Improve the hardware of the server by:
- Adding an additional network adapter.
- Upgrading to a better performing adapter.
- Upgrading to better performing routers and bridges.
Add more servers to the network, thereby distributing the processing load.
Check and improve the physical layer components, such as routers.
Segment the network to isolate traffic to appropriate segments.

Monitoring Network Protocols

In addition to objects and counters, it is also important to monitor how network protocols affect the network; protocols affect the number of broadcast datagrams being generated and the number of retransmissions occurring. By monitoring appropriate counters for the protocols in the environment, a clear picture of the use of the network bandwidth in the protocol is determined.

NetBEUI and NWLink

Both NetBEUI and NWLink have similar counters. The following are three common counters for monitoring:

Bytes Total/sec—This is the total number of bytes sent in frames (data packets) and datagrams (such as broadcasts and acknowledgments).
Datagrams/sec—The number of non-guaranteed datagrams (broadcasts and acknowledgments) sent and received on the network.
Frames/sec—The number of data packets that have been sent and received on the network.

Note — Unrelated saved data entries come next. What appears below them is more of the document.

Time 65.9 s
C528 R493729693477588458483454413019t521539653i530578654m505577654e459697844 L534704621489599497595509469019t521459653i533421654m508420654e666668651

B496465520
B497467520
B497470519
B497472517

Counter	Acceptable average range	Desire high or low value	Action
Bytes Total/sec	Function of number of NICs and activity	High	Upgrade NIC; add additional NIC.
Datagrams/sec	Function of activity	High	Monitor process to determine if causing excessive datagrams.
Frames/sec	Function of activity	High	Reduce broadcast traffic.

TCP/IP

TCP/IP counters are added to a system when the TCP/IP protocol has been installed, and the SNMP Service has been installed. The SNMP Service contains the following objects and counters for TCP/IP related protocols:

TCP Segments/sec—The number of TCP segments (frames) that are sent and received over the network.
TCP Segments Re-translated/sec—The number of frames (segments) that are re-translated on the network.
UDP Datagrams/sec—The number of UDP datagrams (such as broadcasts) that are sent and received.
Network Interface: Output Queue Length—The length of the output packet queue (in packets). Generally, a queue longer than two indicates congestion, and analysis of the network structure to determine the cause is necessary.

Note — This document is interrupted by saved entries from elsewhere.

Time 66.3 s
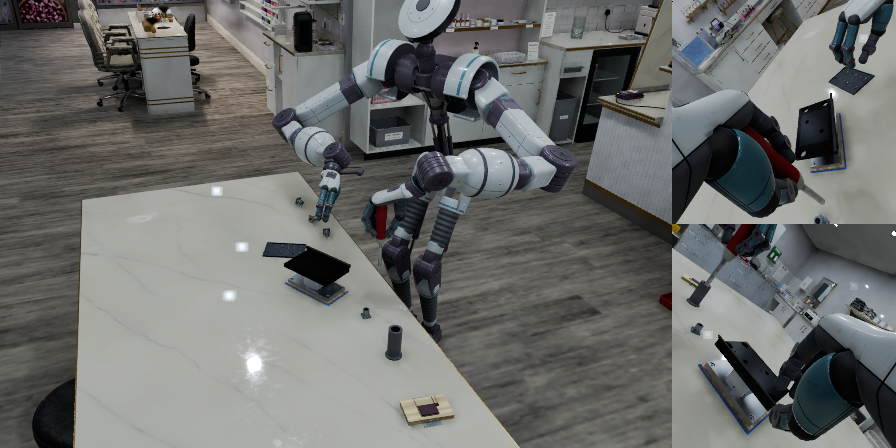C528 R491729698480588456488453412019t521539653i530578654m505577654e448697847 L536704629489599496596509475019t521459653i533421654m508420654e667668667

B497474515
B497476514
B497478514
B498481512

Counter	Acceptable average range	Desire high or low value	Action
TCP Segments/sec	Function of activity	High	Reduce broadcast traffic. Segment network.
TCP Segments Re-translated	Not applicable	Low	Upgrade physical hardware. Segment network.
UDP Datagrams/sec	Function of activity	Low	Reduce broadcasts.
Network Interface: Output Queue Length	Less than two	Low	Upgrade NIC, add additional NIC, verify physical network components.